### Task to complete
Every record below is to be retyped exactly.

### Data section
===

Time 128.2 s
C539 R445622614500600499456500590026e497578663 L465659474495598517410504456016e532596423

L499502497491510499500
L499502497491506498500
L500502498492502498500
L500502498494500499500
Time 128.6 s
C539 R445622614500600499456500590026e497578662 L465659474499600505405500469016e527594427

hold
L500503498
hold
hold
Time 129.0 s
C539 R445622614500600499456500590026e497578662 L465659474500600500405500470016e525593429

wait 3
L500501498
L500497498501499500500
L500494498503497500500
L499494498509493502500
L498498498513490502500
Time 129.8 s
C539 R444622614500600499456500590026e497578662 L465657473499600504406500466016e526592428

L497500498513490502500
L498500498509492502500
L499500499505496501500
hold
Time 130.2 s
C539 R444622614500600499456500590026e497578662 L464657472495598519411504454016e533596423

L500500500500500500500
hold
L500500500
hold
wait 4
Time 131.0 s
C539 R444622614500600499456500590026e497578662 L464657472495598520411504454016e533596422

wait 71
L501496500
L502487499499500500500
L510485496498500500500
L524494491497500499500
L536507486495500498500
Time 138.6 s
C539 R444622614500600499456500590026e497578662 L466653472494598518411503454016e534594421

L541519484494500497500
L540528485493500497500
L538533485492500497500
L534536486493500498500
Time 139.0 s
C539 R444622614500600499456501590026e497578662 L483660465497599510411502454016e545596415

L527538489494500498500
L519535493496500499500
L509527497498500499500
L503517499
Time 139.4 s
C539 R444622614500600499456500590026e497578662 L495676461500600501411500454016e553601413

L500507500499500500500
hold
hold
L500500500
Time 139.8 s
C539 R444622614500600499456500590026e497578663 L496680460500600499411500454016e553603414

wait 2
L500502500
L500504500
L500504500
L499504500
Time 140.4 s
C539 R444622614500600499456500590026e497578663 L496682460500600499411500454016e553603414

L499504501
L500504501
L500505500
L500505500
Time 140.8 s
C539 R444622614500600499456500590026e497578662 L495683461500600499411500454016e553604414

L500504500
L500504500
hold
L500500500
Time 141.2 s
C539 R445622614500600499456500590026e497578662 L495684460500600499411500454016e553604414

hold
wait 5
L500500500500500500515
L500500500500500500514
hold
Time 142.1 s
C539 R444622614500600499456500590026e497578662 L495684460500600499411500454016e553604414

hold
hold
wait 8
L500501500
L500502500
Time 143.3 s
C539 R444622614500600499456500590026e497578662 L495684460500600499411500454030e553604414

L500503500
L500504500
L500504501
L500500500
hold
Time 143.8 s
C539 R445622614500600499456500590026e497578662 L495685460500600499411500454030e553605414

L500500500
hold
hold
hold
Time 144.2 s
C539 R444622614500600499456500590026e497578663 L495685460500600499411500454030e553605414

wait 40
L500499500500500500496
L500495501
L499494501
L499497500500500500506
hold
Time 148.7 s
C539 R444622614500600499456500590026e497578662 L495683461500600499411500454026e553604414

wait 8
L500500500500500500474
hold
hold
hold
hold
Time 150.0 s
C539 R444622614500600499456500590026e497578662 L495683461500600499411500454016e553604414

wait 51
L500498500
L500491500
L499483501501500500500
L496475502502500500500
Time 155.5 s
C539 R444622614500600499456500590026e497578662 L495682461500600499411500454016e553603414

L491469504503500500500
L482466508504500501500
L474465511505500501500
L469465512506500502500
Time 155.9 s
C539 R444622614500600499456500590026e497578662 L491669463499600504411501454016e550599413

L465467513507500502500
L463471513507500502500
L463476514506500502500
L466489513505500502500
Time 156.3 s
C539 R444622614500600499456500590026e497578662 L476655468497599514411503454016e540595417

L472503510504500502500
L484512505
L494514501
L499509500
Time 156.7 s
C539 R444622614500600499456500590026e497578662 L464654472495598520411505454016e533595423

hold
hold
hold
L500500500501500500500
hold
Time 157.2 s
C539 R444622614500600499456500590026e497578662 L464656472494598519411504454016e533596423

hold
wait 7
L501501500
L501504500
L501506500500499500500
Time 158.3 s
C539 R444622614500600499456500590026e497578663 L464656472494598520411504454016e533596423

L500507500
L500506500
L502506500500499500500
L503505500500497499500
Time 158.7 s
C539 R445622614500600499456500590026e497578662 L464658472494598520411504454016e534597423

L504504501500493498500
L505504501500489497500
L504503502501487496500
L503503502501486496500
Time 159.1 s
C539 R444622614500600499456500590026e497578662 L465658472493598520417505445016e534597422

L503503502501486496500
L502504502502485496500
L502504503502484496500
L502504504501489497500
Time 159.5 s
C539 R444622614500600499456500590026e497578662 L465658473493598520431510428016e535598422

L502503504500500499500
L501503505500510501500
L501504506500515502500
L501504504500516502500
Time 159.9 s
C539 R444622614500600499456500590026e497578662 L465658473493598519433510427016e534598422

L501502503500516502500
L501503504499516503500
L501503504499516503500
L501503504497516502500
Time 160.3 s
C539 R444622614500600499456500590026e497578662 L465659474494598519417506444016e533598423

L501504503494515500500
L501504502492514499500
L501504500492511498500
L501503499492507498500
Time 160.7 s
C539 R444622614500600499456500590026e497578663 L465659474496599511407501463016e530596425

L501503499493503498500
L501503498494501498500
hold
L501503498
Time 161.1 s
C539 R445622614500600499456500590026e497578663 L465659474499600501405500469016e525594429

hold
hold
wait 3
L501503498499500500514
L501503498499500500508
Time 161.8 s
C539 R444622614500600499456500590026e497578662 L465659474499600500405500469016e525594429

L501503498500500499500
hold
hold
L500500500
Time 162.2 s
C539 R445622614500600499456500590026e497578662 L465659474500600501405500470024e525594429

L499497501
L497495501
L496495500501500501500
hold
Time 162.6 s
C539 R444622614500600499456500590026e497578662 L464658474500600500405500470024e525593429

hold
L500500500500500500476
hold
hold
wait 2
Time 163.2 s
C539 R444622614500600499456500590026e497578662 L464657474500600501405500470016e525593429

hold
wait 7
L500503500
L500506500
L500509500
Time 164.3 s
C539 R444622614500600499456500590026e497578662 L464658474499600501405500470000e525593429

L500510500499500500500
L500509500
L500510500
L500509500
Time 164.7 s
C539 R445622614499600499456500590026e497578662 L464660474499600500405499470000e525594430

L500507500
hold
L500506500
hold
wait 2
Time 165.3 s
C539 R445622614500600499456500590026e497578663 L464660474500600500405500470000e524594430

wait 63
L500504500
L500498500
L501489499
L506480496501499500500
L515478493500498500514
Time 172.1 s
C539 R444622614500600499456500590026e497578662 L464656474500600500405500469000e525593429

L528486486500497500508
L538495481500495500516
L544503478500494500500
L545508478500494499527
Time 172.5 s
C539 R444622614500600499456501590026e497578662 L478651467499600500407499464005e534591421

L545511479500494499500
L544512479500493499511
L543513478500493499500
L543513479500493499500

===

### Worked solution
Time 128.2 s
C539 R445622614500600499456500590026e497578663 L465659474495598517410504456016e532596423

L499502497491510499500
L499502497491506498500
L500502498492502498500
L500502498494500499500
Time 128.6 s
C539 R445622614500600499456500590026e497578662 L465659474499600505405500469016e527594427

hold
L500503498
hold
hold
Time 129.0 s
C539 R445622614500600499456500590026e497578662 L465659474500600500405500470016e525593429

wait 3
L500501498
L500497498501499500500
L500494498503497500500
L499494498509493502500
L498498498513490502500
Time 129.8 s
C539 R444622614500600499456500590026e497578662 L465657473499600504406500466016e526592428

L497500498513490502500
L498500498509492502500
L499500499505496501500
hold
Time 130.2 s
C539 R444622614500600499456500590026e497578662 L464657472495598519411504454016e533596423

L500500500500500500500
hold
L500500500
hold
wait 4
Time 131.0 s
C539 R444622614500600499456500590026e497578662 L464657472495598520411504454016e533596422

wait 71
L501496500
L502487499499500500500
L510485496498500500500
L524494491497500499500
L536507486495500498500
Time 138.6 s
C539 R444622614500600499456500590026e497578662 L466653472494598518411503454016e534594421

L541519484494500497500
L540528485493500497500
L538533485492500497500
L534536486493500498500
Time 139.0 s
C539 R444622614500600499456501590026e497578662 L483660465497599510411502454016e545596415

L527538489494500498500
L519535493496500499500
L509527497498500499500
L503517499
Time 139.4 s
C539 R444622614500600499456500590026e497578662 L495676461500600501411500454016e553601413

L500507500499500500500
hold
hold
L500500500
Time 139.8 s
C539 R444622614500600499456500590026e497578663 L496680460500600499411500454016e553603414

wait 2
L500502500
L500504500
L500504500
L499504500
Time 140.4 s
C539 R444622614500600499456500590026e497578663 L496682460500600499411500454016e553603414

L499504501
L500504501
L500505500
L500505500
Time 140.8 s
C539 R444622614500600499456500590026e497578662 L495683461500600499411500454016e553604414

L500504500
L500504500
hold
L500500500
Time 141.2 s
C539 R445622614500600499456500590026e497578662 L495684460500600499411500454016e553604414

hold
wait 5
L500500500500500500515
L500500500500500500514
hold
Time 142.1 s
C539 R444622614500600499456500590026e497578662 L495684460500600499411500454016e553604414

hold
hold
wait 8
L500501500
L500502500
Time 143.3 s
C539 R444622614500600499456500590026e497578662 L495684460500600499411500454030e553604414

L500503500
L500504500
L500504501
L500500500
hold
Time 143.8 s
C539 R445622614500600499456500590026e497578662 L495685460500600499411500454030e553605414

L500500500
hold
hold
hold
Time 144.2 s
C539 R444622614500600499456500590026e497578663 L495685460500600499411500454030e553605414

wait 40
L500499500500500500496
L500495501
L499494501
L499497500500500500506
hold
Time 148.7 s
C539 R444622614500600499456500590026e497578662 L495683461500600499411500454026e553604414

wait 8
L500500500500500500474
hold
hold
hold
hold
Time 150.0 s
C539 R444622614500600499456500590026e497578662 L495683461500600499411500454016e553604414

wait 51
L500498500
L500491500
L499483501501500500500
L496475502502500500500
Time 155.5 s
C539 R444622614500600499456500590026e497578662 L495682461500600499411500454016e553603414

L491469504503500500500
L482466508504500501500
L474465511505500501500
L469465512506500502500
Time 155.9 s
C539 R444622614500600499456500590026e497578662 L491669463499600504411501454016e550599413

L465467513507500502500
L463471513507500502500
L463476514506500502500
L466489513505500502500
Time 156.3 s
C539 R444622614500600499456500590026e497578662 L476655468497599514411503454016e540595417

L472503510504500502500
L484512505
L494514501
L499509500
Time 156.7 s
C539 R444622614500600499456500590026e497578662 L464654472495598520411505454016e533595423

hold
hold
hold
L500500500501500500500
hold
Time 157.2 s
C539 R444622614500600499456500590026e497578662 L464656472494598519411504454016e533596423

hold
wait 7
L501501500
L501504500
L501506500500499500500
Time 158.3 s
C539 R444622614500600499456500590026e497578663 L464656472494598520411504454016e533596423

L500507500
L500506500
L502506500500499500500
L503505500500497499500
Time 158.7 s
C539 R445622614500600499456500590026e497578662 L464658472494598520411504454016e534597423

L504504501500493498500
L505504501500489497500
L504503502501487496500
L503503502501486496500
Time 159.1 s
C539 R444622614500600499456500590026e497578662 L465658472493598520417505445016e534597422

L503503502501486496500
L502504502502485496500
L502504503502484496500
L502504504501489497500
Time 159.5 s
C539 R444622614500600499456500590026e497578662 L465658473493598520431510428016e535598422

L502503504500500499500
L501503505500510501500
L501504506500515502500
L501504504500516502500
Time 159.9 s
C539 R444622614500600499456500590026e497578662 L465658473493598519433510427016e534598422

L501502503500516502500
L501503504499516503500
L501503504499516503500
L501503504497516502500
Time 160.3 s
C539 R444622614500600499456500590026e497578662 L465659474494598519417506444016e533598423

L501504503494515500500
L501504502492514499500
L501504500492511498500
L501503499492507498500
Time 160.7 s
C539 R444622614500600499456500590026e497578663 L465659474496599511407501463016e530596425

L501503499493503498500
L501503498494501498500
hold
L501503498
Time 161.1 s
C539 R445622614500600499456500590026e497578663 L465659474499600501405500469016e525594429

hold
hold
wait 3
L501503498499500500514
L501503498499500500508
Time 161.8 s
C539 R444622614500600499456500590026e497578662 L465659474499600500405500469016e525594429

L501503498500500499500
hold
hold
L500500500
Time 162.2 s
C539 R445622614500600499456500590026e497578662 L465659474500600501405500470024e525594429

L499497501
L497495501
L496495500501500501500
hold
Time 162.6 s
C539 R444622614500600499456500590026e497578662 L464658474500600500405500470024e525593429

hold
L500500500500500500476
hold
hold
wait 2
Time 163.2 s
C539 R444622614500600499456500590026e497578662 L464657474500600501405500470016e525593429

hold
wait 7
L500503500
L500506500
L500509500
Time 164.3 s
C539 R444622614500600499456500590026e497578662 L464658474499600501405500470000e525593429

L500510500499500500500
L500509500
L500510500
L500509500
Time 164.7 s
C539 R445622614499600499456500590026e497578662 L464660474499600500405499470000e525594430

L500507500
hold
L500506500
hold
wait 2
Time 165.3 s
C539 R445622614500600499456500590026e497578663 L464660474500600500405500470000e524594430

wait 63
L500504500
L500498500
L501489499
L506480496501499500500
L515478493500498500514
Time 172.1 s
C539 R444622614500600499456500590026e497578662 L464656474500600500405500469000e525593429

L528486486500497500508
L538495481500495500516
L544503478500494500500
L545508478500494499527
Time 172.5 s
C539 R444622614500600499456501590026e497578662 L478651467499600500407499464005e534591421

L545511479500494499500
L544512479500493499511
L543513478500493499500
L543513479500493499500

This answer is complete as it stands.